Reputation: 3
This morning, I ran into a behaviour i can not really explain : when trying to save (or retrieve if it already exists) some objects with the help of GORM, i was surprised by a NullPointerException
when a object (with name "name3") is simply retrieved from the db and stored in a List
and read as null
afterwards. What surprised me is when i stored this object in a def
variable (or whatever is not a collection, i guess), the exception disappear.
Here is a sample code (the database is empty at the beginning, by the way)

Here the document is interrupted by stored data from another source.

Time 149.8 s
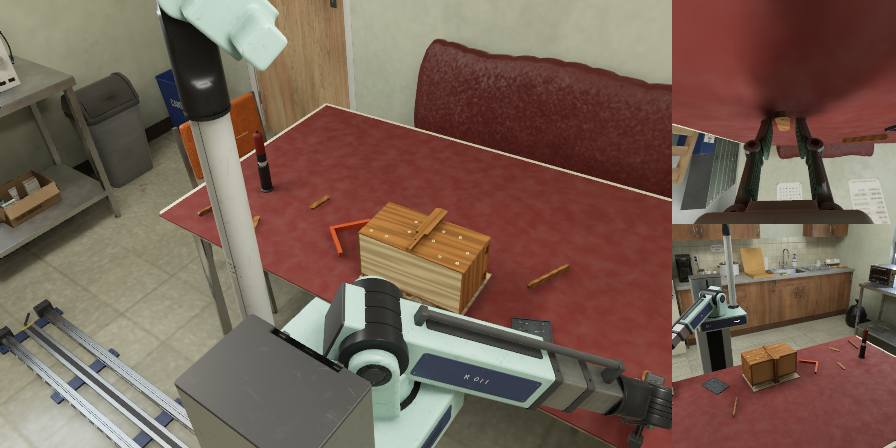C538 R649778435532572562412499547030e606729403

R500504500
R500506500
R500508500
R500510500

// A simple domain class :
class MyDomainClass {
String name
}
//In the PluginClass where i initialize some pieces of data :
def doWithApplicationContext = { ctx ->
MyDomainClass.withNewSession {
def myDomainObjectsNames = ["name1","name2"]
def myDomainObjectsList = []
myDomainObjectsNames.each { name ->
def myDomainObject = MyDomainClass.findByName(name) ?: new MyDomainClass(name: name).save(failOnError: true)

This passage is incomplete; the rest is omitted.